Publication year - 2021
Publication title -
equine veterinary journal
Language(s) - English
Resource type - Journals
SCImago Journal Rank - 0.82
H-Index - 87
eISSN - 2042-3306
pISSN - 0425-1644
DOI - 10.1111/evj.13379
Subject(s) - particulates , environmental science , deposition (geology) , human health , medicine , chemistry , environmental health , organic chemistry , paleontology , sediment , biology
Background Routine equine odontoplasty is performed by both Veterinary Surgeons and Equine Dental Technicians. The production of aerosolised particulates from motorised equipment has been well documented in human orthodontics but has yet to be investigated in the veterinary industry. Objectives To assess the size, quantity and composition of particulates produced during routine motorised odontoplasty and to model their deposition in the human respiratory tree. Study design Analytic observational study.

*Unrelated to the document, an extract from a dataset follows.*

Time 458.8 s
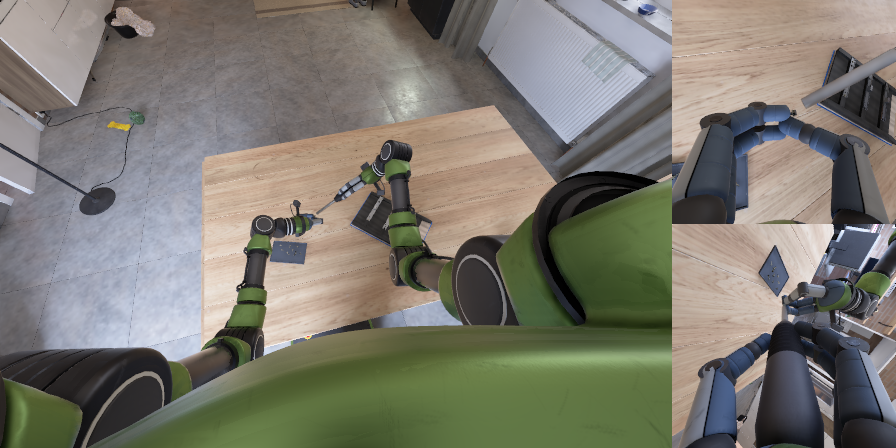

Methods Fifteen‐minute routine motorised odontoplasties were performed on cadaver heads with monitoring equipment placed 30 cm away from the oral cavity to simulate the position of the operator's face. For quantitative analysis, an active air sampling photometric monitor was used to detect the concentration of fully respirable (<4.25 µm) particles produced. The use of water and non–water‐cooled equipment and 2 different types of face mask (standard surgical and FFP3) were compared. An 8‐stage Marple Personal Cascade Impactor modelled the deposition of the particulates in relation to the human respiratory tree. Qualitative analysis of these particulates was performed using scanning electron microscopy and energy dispersive x‐ray spectroscopy. Results Motorised odontoplasty created aerosolised particulates that could reach all levels of the human respiratory tree. These particulates were composed mostly of calcium and phosphate, although traces of metals were found. The concentration of fully respirable particulates exceeded the recommended exposure limits set by the Health and Safety Executive. The use of an FFP‐3 face mask significantly reduced the level of inhaled particulates. Main limitations This was a simulated experiment. It does not take into account the variety of environments in which routine treatment takes place. Conclusions There are possible health risks in performing a large amount of routine motorised dentistry due to inhalation of aerosolised particulates. The use of an adequate face mask lowers exposure levels to within acceptable limits and, therefore, should be worn.